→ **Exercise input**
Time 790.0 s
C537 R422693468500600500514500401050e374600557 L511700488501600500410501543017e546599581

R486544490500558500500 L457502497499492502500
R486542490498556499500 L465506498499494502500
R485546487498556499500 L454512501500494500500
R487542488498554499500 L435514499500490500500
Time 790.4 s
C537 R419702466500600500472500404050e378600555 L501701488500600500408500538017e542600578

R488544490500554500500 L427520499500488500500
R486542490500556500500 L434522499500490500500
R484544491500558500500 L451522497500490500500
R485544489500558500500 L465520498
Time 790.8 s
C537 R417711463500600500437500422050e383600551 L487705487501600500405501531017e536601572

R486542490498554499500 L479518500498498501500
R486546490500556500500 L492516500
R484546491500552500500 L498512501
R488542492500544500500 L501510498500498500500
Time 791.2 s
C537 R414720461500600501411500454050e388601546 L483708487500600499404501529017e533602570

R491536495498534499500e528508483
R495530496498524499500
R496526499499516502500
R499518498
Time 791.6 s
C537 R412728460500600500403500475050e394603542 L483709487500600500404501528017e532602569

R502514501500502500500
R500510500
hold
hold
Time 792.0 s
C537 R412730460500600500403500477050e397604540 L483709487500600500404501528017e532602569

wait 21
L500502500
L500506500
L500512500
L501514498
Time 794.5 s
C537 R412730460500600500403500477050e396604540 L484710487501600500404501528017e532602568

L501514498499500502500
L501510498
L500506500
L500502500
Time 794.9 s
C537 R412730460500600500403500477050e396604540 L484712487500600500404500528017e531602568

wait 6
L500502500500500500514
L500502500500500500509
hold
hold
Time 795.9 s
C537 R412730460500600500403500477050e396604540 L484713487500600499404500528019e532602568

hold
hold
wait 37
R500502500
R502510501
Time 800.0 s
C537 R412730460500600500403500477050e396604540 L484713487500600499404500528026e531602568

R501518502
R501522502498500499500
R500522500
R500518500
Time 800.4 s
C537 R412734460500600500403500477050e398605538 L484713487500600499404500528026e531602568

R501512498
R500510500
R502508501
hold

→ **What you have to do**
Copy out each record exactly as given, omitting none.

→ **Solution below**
Time 790.0 s
C537 R422693468500600500514500401050e374600557 L511700488501600500410501543017e546599581

R486544490500558500500 L457502497499492502500
R486542490498556499500 L465506498499494502500
R485546487498556499500 L454512501500494500500
R487542488498554499500 L435514499500490500500
Time 790.4 s
C537 R419702466500600500472500404050e378600555 L501701488500600500408500538017e542600578

R488544490500554500500 L427520499500488500500
R486542490500556500500 L434522499500490500500
R484544491500558500500 L451522497500490500500
R485544489500558500500 L465520498
Time 790.8 s
C537 R417711463500600500437500422050e383600551 L487705487501600500405501531017e536601572

R486542490498554499500 L479518500498498501500
R486546490500556500500 L492516500
R484546491500552500500 L498512501
R488542492500544500500 L501510498500498500500
Time 791.2 s
C537 R414720461500600501411500454050e388601546 L483708487500600499404501529017e533602570

R491536495498534499500e528508483
R495530496498524499500
R496526499499516502500
R499518498
Time 791.6 s
C537 R412728460500600500403500475050e394603542 L483709487500600500404501528017e532602569

R502514501500502500500
R500510500
hold
hold
Time 792.0 s
C537 R412730460500600500403500477050e397604540 L483709487500600500404501528017e532602569

wait 21
L500502500
L500506500
L500512500
L501514498
Time 794.5 s
C537 R412730460500600500403500477050e396604540 L484710487501600500404501528017e532602568

L501514498499500502500
L501510498
L500506500
L500502500
Time 794.9 s
C537 R412730460500600500403500477050e396604540 L484712487500600500404500528017e531602568

wait 6
L500502500500500500514
L500502500500500500509
hold
hold
Time 795.9 s
C537 R412730460500600500403500477050e396604540 L484713487500600499404500528019e532602568

hold
hold
wait 37
R500502500
R502510501
Time 800.0 s
C537 R412730460500600500403500477050e396604540 L484713487500600499404500528026e531602568

R501518502
R501522502498500499500
R500522500
R500518500
Time 800.4 s
C537 R412734460500600500403500477050e398605538 L484713487500600499404500528026e531602568

R501512498
R500510500
R502508501
hold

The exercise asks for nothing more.